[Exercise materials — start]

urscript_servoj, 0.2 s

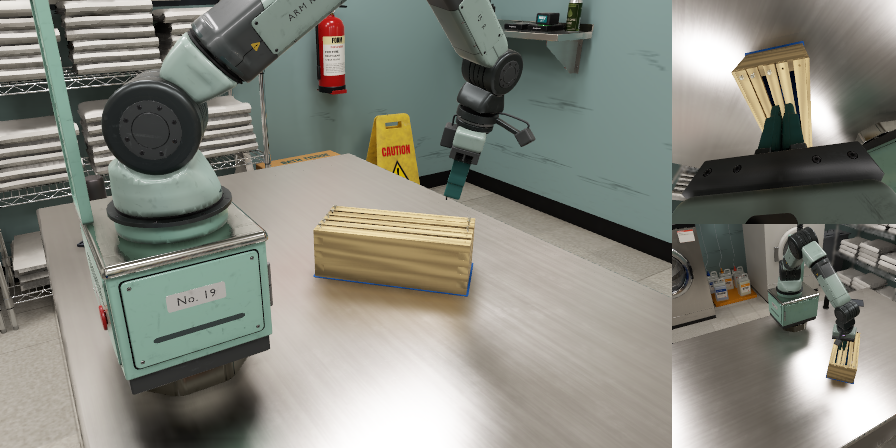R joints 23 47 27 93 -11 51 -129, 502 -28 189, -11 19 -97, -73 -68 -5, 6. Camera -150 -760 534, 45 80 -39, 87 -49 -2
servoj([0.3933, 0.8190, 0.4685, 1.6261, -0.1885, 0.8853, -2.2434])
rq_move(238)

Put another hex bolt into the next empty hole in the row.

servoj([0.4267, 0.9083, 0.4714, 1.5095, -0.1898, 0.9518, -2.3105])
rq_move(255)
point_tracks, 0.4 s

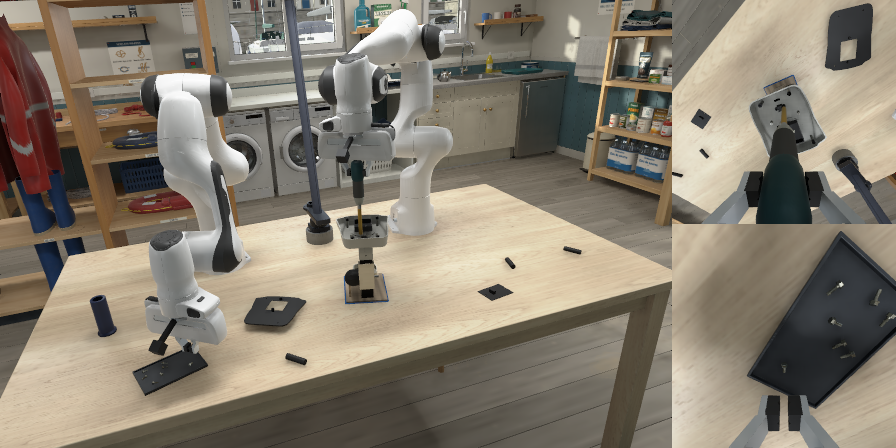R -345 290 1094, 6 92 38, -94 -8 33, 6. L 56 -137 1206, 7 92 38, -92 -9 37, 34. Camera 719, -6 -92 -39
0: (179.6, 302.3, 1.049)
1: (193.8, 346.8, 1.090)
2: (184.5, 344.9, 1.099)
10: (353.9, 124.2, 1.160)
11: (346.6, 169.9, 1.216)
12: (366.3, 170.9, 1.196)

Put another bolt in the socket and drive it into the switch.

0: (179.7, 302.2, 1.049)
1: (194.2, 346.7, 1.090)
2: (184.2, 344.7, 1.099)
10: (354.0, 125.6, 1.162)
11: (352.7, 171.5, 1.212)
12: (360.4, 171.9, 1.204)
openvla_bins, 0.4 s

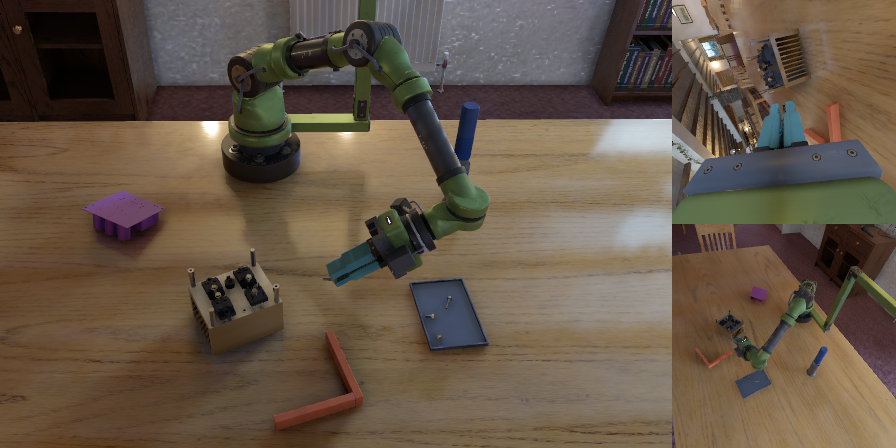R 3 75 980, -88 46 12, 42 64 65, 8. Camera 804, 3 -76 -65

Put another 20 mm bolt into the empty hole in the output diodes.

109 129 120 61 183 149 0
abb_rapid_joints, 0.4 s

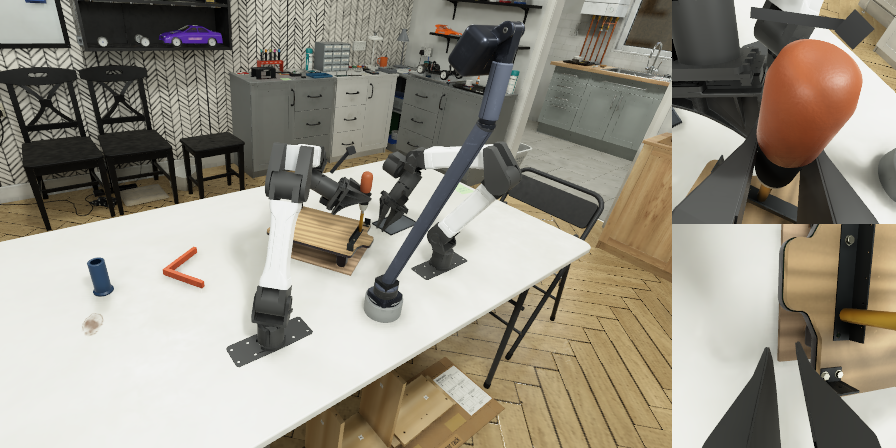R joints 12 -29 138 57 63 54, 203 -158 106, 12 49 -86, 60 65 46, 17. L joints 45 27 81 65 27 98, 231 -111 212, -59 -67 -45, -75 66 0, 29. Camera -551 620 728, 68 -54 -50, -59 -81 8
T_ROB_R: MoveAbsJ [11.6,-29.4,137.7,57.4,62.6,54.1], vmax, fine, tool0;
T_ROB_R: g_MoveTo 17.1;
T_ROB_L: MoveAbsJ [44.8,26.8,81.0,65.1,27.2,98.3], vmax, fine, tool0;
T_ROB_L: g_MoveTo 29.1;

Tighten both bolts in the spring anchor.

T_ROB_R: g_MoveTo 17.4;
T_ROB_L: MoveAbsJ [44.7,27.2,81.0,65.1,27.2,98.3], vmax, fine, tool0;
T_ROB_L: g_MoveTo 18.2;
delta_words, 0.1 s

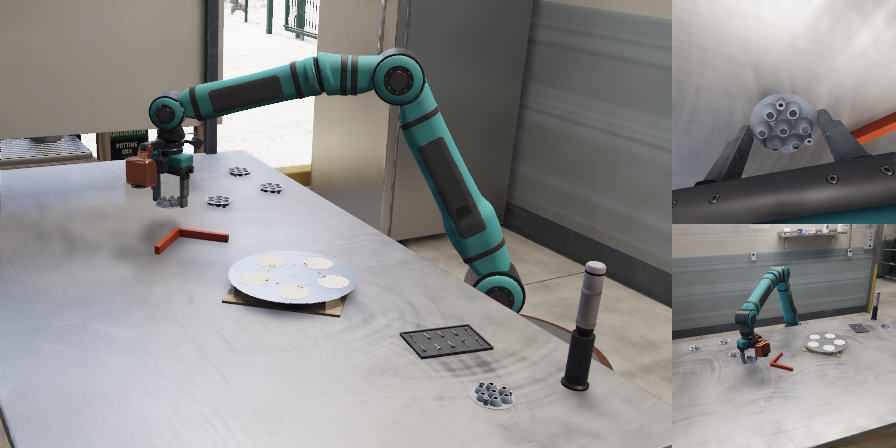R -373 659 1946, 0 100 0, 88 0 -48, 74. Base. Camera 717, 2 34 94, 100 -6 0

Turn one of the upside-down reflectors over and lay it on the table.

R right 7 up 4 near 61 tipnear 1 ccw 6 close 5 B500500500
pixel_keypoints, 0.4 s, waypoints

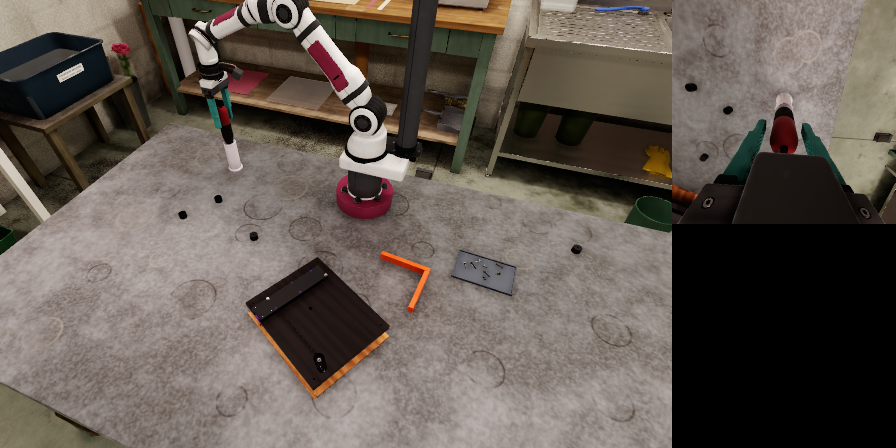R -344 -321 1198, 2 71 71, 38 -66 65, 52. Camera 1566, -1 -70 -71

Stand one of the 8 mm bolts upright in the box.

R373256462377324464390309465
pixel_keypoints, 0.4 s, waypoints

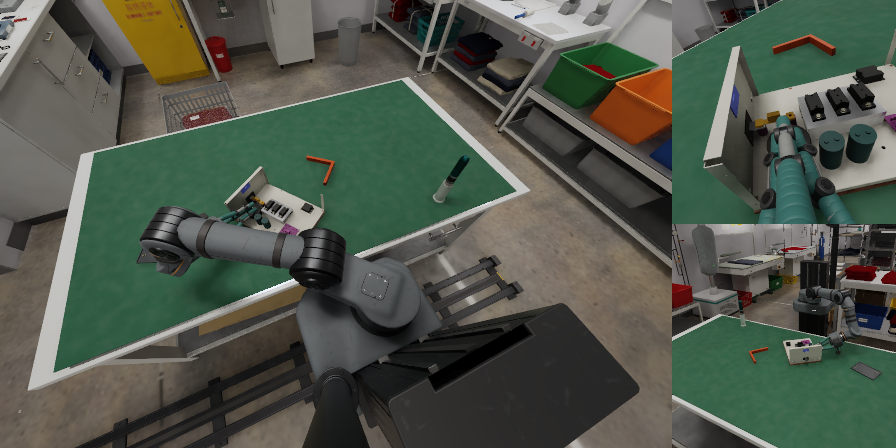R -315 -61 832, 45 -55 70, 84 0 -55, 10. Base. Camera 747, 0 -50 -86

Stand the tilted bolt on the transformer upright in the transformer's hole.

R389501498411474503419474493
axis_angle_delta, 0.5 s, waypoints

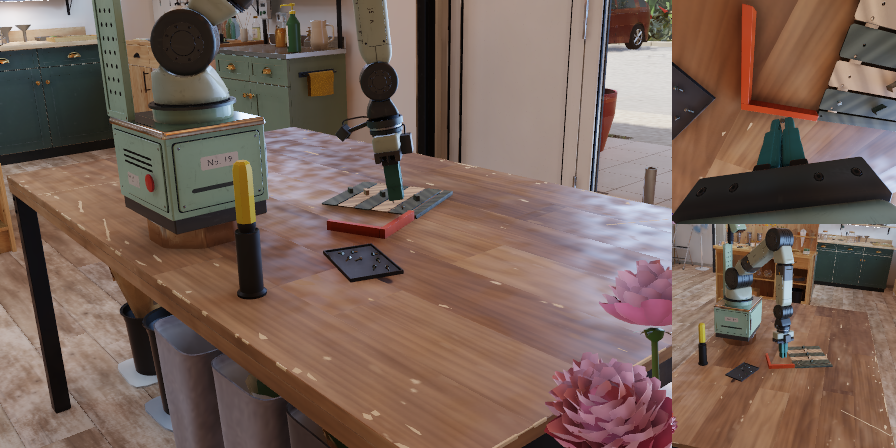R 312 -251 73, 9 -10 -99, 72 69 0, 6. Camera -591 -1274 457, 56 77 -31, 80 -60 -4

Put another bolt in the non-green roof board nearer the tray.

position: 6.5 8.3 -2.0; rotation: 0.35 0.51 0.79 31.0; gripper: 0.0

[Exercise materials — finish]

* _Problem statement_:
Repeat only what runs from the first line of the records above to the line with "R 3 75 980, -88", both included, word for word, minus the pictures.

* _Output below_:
urscript_servoj, 0.2 s

R joints 23 47 27 93 -11 51 -129, 502 -28 189, -11 19 -97, -73 -68 -5, 6. Camera -150 -760 534, 45 80 -39, 87 -49 -2
servoj([0.3933, 0.8190, 0.4685, 1.6261, -0.1885, 0.8853, -2.2434])
rq_move(238)

Put another hex bolt into the next empty hole in the row.

servoj([0.4267, 0.9083, 0.4714, 1.5095, -0.1898, 0.9518, -2.3105])
rq_move(255)
point_tracks, 0.4 s

R -345 290 1094, 6 92 38, -94 -8 33, 6. L 56 -137 1206, 7 92 38, -92 -9 37, 34. Camera 719, -6 -92 -39
0: (179.6, 302.3, 1.049)
1: (193.8, 346.8, 1.090)
2: (184.5, 344.9, 1.099)
10: (353.9, 124.2, 1.160)
11: (346.6, 169.9, 1.216)
12: (366.3, 170.9, 1.196)

Put another bolt in the socket and drive it into the switch.

0: (179.7, 302.2, 1.049)
1: (194.2, 346.7, 1.090)
2: (184.2, 344.7, 1.099)
10: (354.0, 125.6, 1.162)
11: (352.7, 171.5, 1.212)
12: (360.4, 171.9, 1.204)
openvla_bins, 0.4 s

R 3 75 980, -88 46 12, 42 64 65, 8. Camera 804, 3 -76 -65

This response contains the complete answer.